Reestruturação Financeira: Tratamento de favor ou sufoco financeiro?


A cartilha do regime costuma ser muito clara na narrativa que deve ser seguida pelos seus cartilheiros nos mais diversos temas. Contudo, há um assunto cuja abordagem é bilateral. Falo das Finanças do Sporting e da sua reestruturação financeira. Na boca e nos escritos destes senhores, tão depressa o Sporting teve um tratamento de favor correspondente ao bitaite da"concorrência desleal", como está num terrível sufoco imposto pela banca. Vejamos:

A propaganda de final de mercado


A cada início de Setembro a habitual propaganda relativa aos montantes que o Sporting tem de entregar à banca começa a aparecer. Precisamente, dias antes do anúncio oficial do Relatório e Contas anual das clubes nacionais.

O ano passado foi o Correio da Manhã a tratar da ocorrência. 


Este ano, foi a vez do jornal Ojogo ficar encarregue do serviço. No passado domingo escreveram isto:


Ojogo a falar das finanças do Sporting dá sempre o mesmo resultado: Mentira!


Cliquem para aumentar

Antes de passar à análise daquilo que foi escrito pelo jornaleiro Rui Miguel Gomes - um habitué nestas andanças do carvão contra o Sporting - quero fazer um primeiro esclarecimento:

Em sede de reestruturação financeira ficou definida a obrigação do Sporting em reembolsar os bancos mediante a entrada de algumas receitas. A saber:
a) venda de passes de jogadores
b) venda participação social
c) participação na fase de grupos da Champions League
d) participação na Liga Europa
e) compensações de seguros
f) aumento de capital

O jornal Ojogo pega no tema pela questão das vendas de passes de jogadores e nas receitas da Champions. Começo pelas vendas dos jogadores:

A mentira dos 50%


Diz o jornal Ojogo que "A SAD está obrigada a entregar 50 por cento do valor das receitas com a alienação de jogadores ao BCP e Novo Banco". Não satisfeito, Rui Miguel Gomes acrescenta: "No fundo, qualquer operação em torno da alienação de atletas impõe o pagamento de 50 por cento do proveito ao BCP e ao Novo Banco, o que, no caso da presente temporada, se traduz em 26,162 milhões de euros". 

Nada mais falso!
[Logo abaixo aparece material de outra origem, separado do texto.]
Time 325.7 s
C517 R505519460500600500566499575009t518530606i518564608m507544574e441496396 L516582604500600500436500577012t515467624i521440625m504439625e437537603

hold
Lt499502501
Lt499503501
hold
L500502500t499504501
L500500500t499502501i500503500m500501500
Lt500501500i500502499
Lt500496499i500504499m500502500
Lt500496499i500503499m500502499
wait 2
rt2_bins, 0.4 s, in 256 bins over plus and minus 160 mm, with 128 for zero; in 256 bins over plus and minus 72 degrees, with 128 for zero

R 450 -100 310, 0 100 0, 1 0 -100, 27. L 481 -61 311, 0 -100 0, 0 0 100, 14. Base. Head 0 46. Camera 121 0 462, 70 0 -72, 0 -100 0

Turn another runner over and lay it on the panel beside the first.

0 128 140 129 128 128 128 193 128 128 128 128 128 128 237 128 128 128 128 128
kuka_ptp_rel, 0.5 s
E passo a explicar, com prints do acordo quadro publicado no Footballeks.



Como podem verificar, o valor do reembolso relativo a venda de passes de jogadores é de 30% até as tranches D e B estarem liquidadas e assim que isso aconteça desce para os 20%. Fica assim desmontada a mentira que querem continuar a fazer passar. Gostava era de perceber como é que a jornaleiragem chegou aos 50%. Será que somaram 30%+20% !? Autênticos génios...

O reembolso dos valores da Champions



Neste caso, o jornal Ojogo está certo. Como a receita da entrada na fase de grupos já ultrapassou os 14 Milhões de Euros o Sporting terá de reembolsar a banca em 5 Milhões de Euros.
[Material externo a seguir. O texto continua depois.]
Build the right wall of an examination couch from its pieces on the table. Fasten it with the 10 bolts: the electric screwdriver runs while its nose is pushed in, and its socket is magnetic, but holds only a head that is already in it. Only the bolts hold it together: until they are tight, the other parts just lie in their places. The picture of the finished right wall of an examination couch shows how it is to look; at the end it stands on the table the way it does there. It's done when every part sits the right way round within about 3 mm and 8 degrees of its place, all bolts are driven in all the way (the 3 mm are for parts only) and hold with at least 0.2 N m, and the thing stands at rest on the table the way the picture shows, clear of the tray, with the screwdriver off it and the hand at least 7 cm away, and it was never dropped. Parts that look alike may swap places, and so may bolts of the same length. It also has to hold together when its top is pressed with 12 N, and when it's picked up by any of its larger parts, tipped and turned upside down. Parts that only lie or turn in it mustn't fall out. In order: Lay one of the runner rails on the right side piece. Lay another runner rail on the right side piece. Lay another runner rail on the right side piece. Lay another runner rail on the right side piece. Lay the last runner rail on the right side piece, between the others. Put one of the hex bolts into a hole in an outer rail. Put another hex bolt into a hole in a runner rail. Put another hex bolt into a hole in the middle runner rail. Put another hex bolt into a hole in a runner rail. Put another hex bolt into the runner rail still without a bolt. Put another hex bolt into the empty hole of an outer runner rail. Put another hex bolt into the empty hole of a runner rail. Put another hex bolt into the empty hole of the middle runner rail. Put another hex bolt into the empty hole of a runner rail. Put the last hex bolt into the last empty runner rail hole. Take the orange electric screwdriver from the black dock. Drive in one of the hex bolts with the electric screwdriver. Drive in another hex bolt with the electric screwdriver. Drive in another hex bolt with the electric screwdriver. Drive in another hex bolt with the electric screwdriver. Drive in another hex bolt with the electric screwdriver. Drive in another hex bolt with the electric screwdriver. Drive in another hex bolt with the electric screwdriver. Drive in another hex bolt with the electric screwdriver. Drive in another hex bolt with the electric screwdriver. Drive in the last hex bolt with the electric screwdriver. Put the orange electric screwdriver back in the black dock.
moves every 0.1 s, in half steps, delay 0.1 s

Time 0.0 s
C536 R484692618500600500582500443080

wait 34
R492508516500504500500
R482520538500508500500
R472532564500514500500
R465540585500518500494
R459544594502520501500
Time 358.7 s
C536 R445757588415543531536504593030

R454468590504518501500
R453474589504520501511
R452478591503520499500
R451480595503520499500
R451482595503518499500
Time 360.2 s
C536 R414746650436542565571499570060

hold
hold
Ó mister e como é que está a correr o acordo de reestruturação financeira? Estamos a pagar isso direito?


A execução do acordo de reestruturação financeira está a corre melhor do que o que foi delineado. Neste momento o Sporting está com uma folga de cerca de 10 milhões de euros. Passo a explicar.

No acordo de reestruturação financeira ficou previsto que o Sporting só começaria a reembolsar a banca pelos negócios fechados em 2014/2015. A direcção de Bruno de Carvalho entrou no final da época 2012/2013 tendo ficado a época de 2013/2014 como uma espécie de período de carência para que o clube pudesse recuperar o fôlego financeiro. O Sporting começou a reembolsar os montantes das vendas de jogadores, prémios da UEFA, etc a partir da época 2014/2015.
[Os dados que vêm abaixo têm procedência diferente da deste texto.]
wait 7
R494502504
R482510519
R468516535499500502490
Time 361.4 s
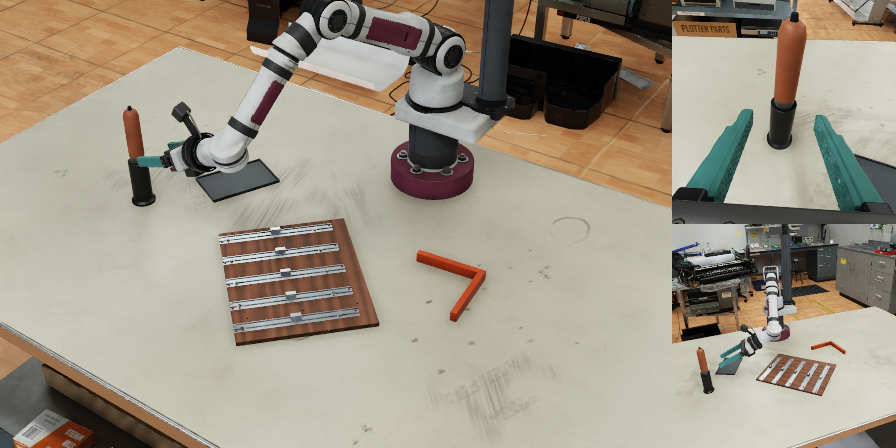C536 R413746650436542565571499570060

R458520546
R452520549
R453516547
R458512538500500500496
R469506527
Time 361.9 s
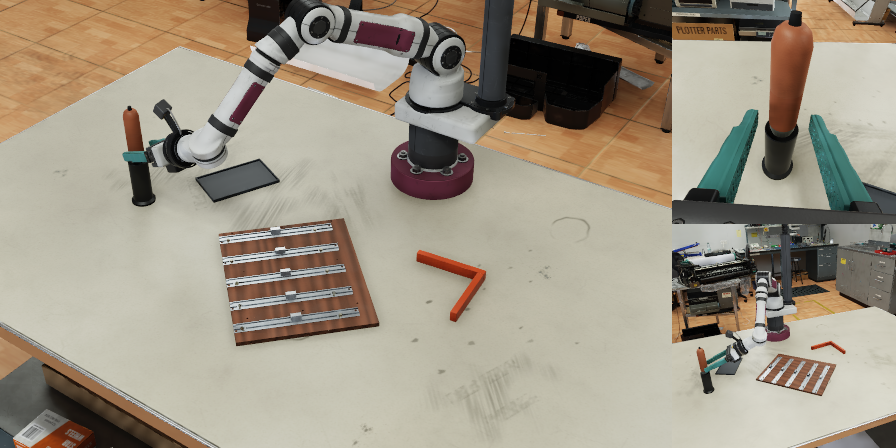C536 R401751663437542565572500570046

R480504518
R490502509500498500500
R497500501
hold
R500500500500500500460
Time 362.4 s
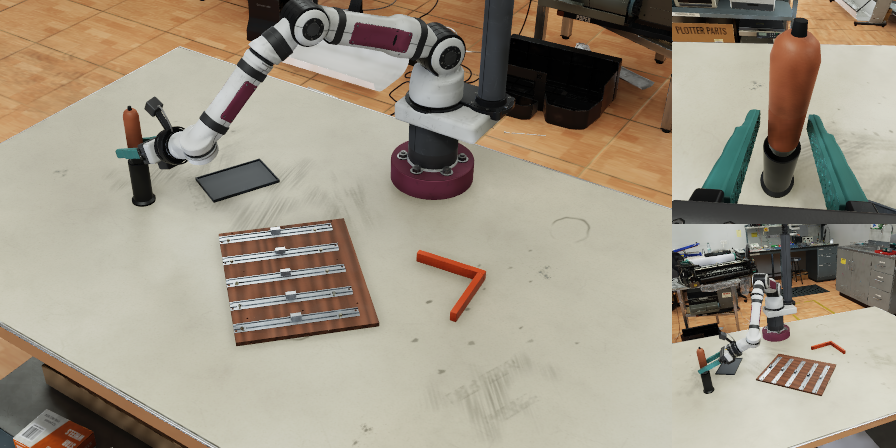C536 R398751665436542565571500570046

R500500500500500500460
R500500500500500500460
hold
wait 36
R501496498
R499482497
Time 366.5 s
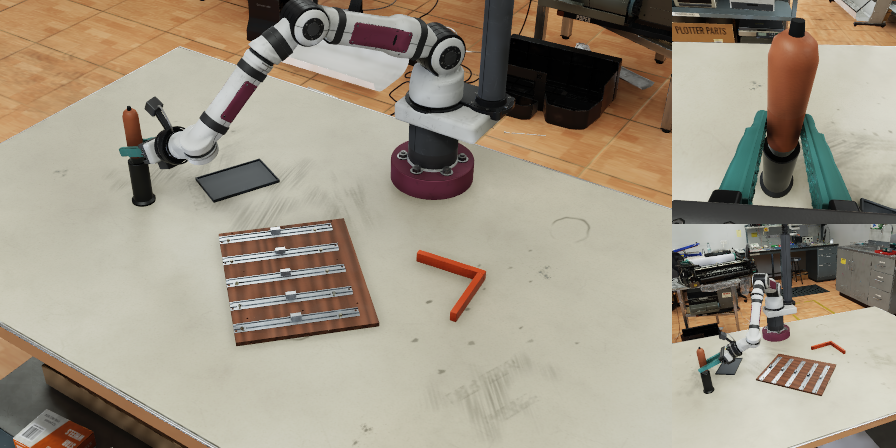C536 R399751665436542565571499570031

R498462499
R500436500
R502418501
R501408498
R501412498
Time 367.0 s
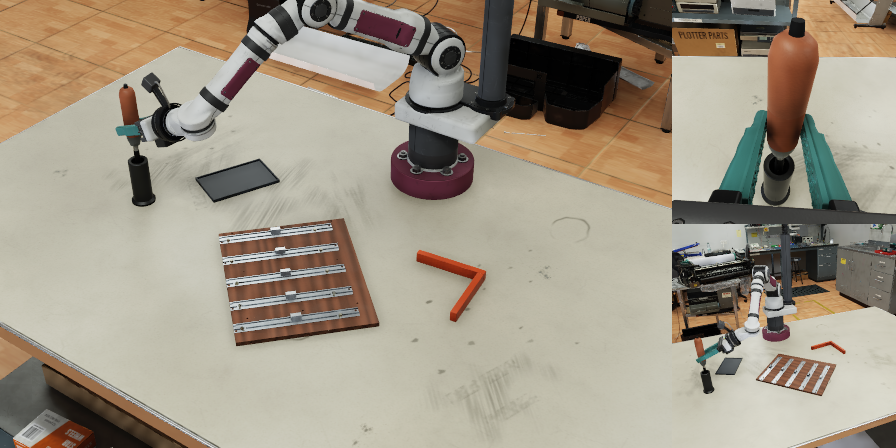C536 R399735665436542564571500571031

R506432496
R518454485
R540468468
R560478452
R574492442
Importa dizer que no que às vendas diz respeito, o Sporting tem de reembolsar a banca até ao final do mês seguinte ao fecho do exercício em que a receita for obtida. Isto é o mesmo que dizer que o reembolso das vendas de jogadores que fizemos esta época só terá de ser pago até ao final do mês de Julho de 2018.

Em relação aos prémios da UEFA o procedimento é diferente. O Sporting reembolsa 70% desse montante até ao dia 31 de Outubro e os restantes 30% até 31 de Janeiro. Isto é o mesmo que dizer que dos 5M que o Sporting reembolsará esta época, 3,5M serão pagos até ao final do mês de Outubro e os restantes 1,5M serão pagos até 31 de Janeiro.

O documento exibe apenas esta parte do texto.